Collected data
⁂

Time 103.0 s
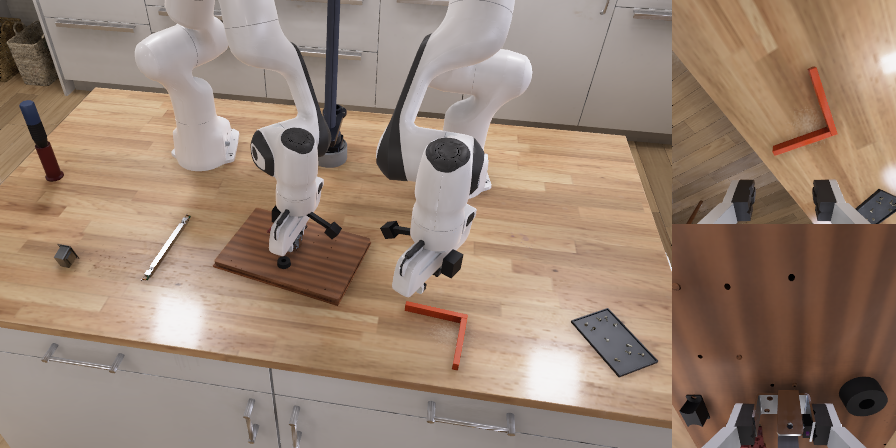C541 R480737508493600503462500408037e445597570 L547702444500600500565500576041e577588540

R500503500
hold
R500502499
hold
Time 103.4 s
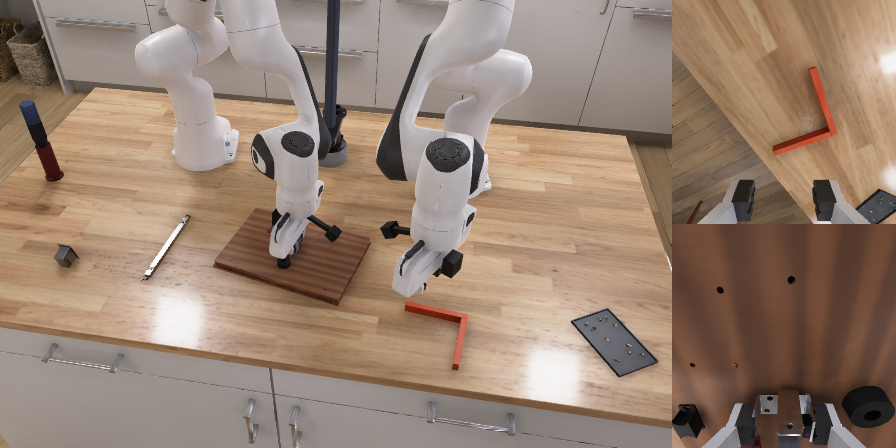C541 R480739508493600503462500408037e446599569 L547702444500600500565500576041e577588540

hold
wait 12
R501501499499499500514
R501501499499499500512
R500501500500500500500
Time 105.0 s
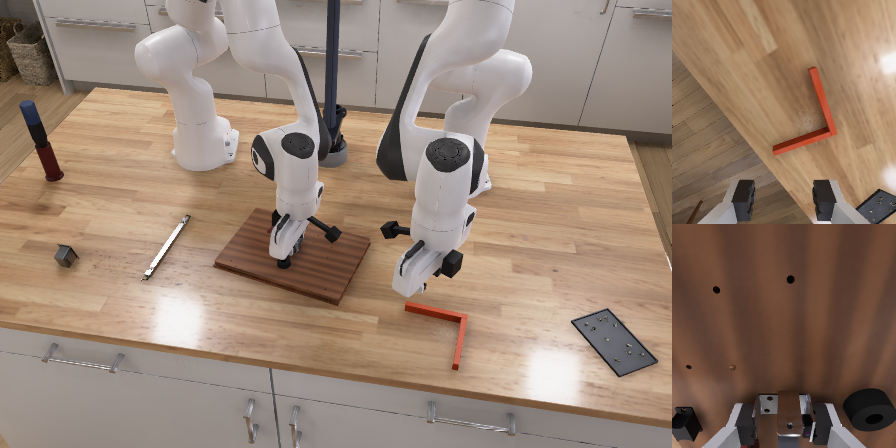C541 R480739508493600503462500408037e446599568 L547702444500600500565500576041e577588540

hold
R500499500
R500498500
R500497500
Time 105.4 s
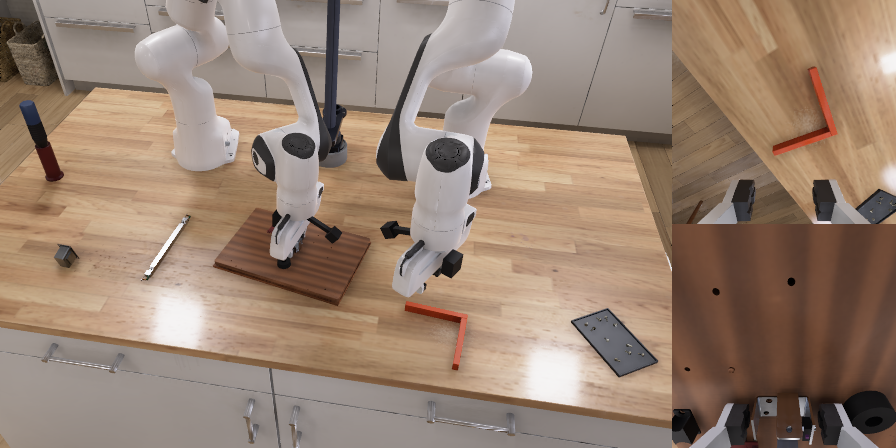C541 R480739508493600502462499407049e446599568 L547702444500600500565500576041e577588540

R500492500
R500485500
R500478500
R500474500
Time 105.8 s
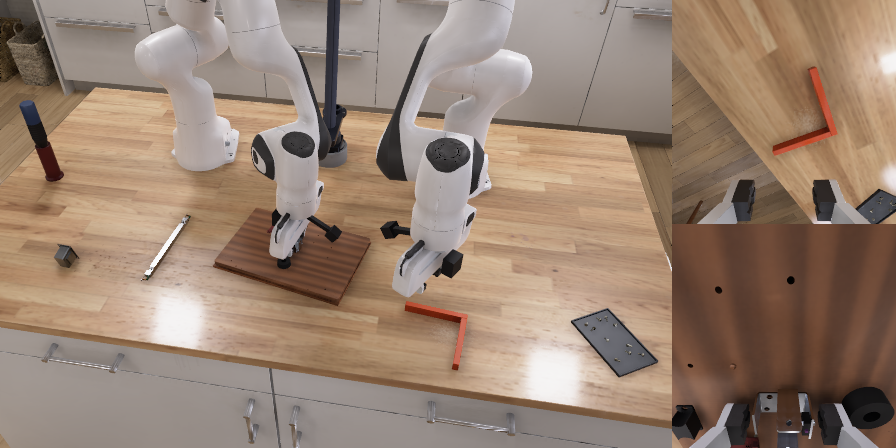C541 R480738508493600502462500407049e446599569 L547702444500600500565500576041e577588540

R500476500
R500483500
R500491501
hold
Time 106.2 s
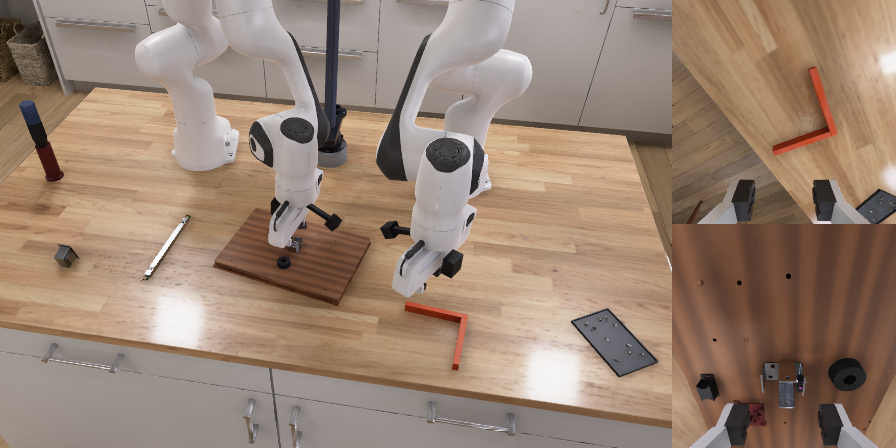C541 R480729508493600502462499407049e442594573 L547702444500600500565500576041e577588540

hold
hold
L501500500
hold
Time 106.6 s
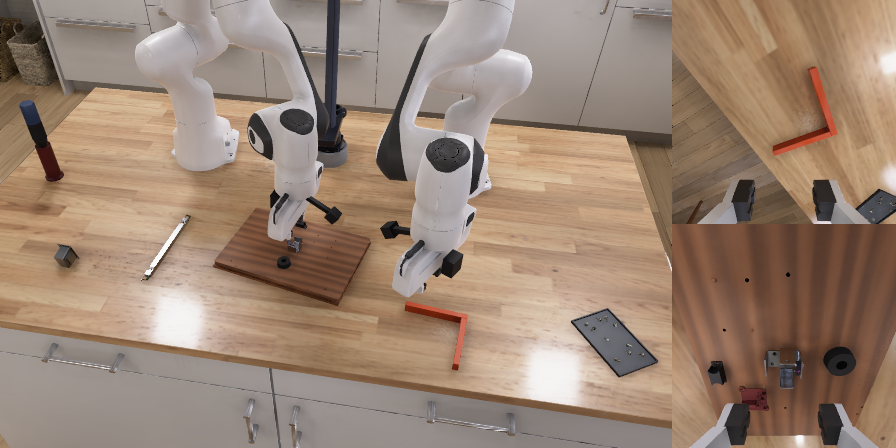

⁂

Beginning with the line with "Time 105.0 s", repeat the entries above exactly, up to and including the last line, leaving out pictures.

Time 105.0 s
C541 R480739508493600503462500408037e446599568 L547702444500600500565500576041e577588540

hold
R500499500
R500498500
R500497500
Time 105.4 s
C541 R480739508493600502462499407049e446599568 L547702444500600500565500576041e577588540

R500492500
R500485500
R500478500
R500474500
Time 105.8 s
C541 R480738508493600502462500407049e446599569 L547702444500600500565500576041e577588540

R500476500
R500483500
R500491501
hold
Time 106.2 s
C541 R480729508493600502462499407049e442594573 L547702444500600500565500576041e577588540

hold
hold
L501500500
hold
Time 106.6 s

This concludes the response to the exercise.